Первое время он работал в компании, которая ведала счетами Бобби Дарина, но очень скоро решил основать свою собственную, выпускающую музыкальные произведения. В числе прочих его компания издавала песни Shirelles. Прошло еще немного времени, и Клейн стал менеджером. Среди самых первых его артистов были такие светила, как Сэм Кук и Бобби Винтон. Вскоре Клейн уже купался в долларах, а его репутация крутого дельца росла вместе с его банковским счетом.
В житейских делах он совсем не «крут», а, напротив, даже мягок. Семья — это единственное, что его интересует помимо бизнеса. Он проявляет характерную для евреев всеобъемлющую заботу о благе своих родственников. Его юные племянники обожали дядю за то, что тот каждую пятницу приносил им целую стопку комиксов, а потом вел их в кино.

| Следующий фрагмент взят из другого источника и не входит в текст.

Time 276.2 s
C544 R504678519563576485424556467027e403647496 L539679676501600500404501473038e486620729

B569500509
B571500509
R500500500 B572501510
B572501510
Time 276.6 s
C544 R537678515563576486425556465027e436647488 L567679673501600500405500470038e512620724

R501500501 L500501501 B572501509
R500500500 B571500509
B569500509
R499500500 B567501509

Но когда Клейн поглощен бизнесом, он забывает обо всем на свете. Его племянник Майкл Крамер рассказывает такой случай. Примерно семь лет назад Клейн поехал в Филадельфию вместе с популярным диджеем Джоко (Дагом Хендерсоном) и взял Майкла с собой. Пока дядя Аллен занимался своими делами, Майкл был вынужден сидеть весь день в мотеле и томиться от безделья. Вечером они отправились на концерт с участием популярнейших в то время артистов: Чабби Чекера, Orlons, Джимми Соула и Marvelettes. Концерт шел с шести вечера до двух часов ночи, и все это время Клейн сидел в офисе театра и вел переговоры. В три часа ночи уборщик, подметавший на галерке, разбудил спящего мальчика. Майкл пошел бродить по темному театру в поисках офиса: Клейн про него совсем забыл.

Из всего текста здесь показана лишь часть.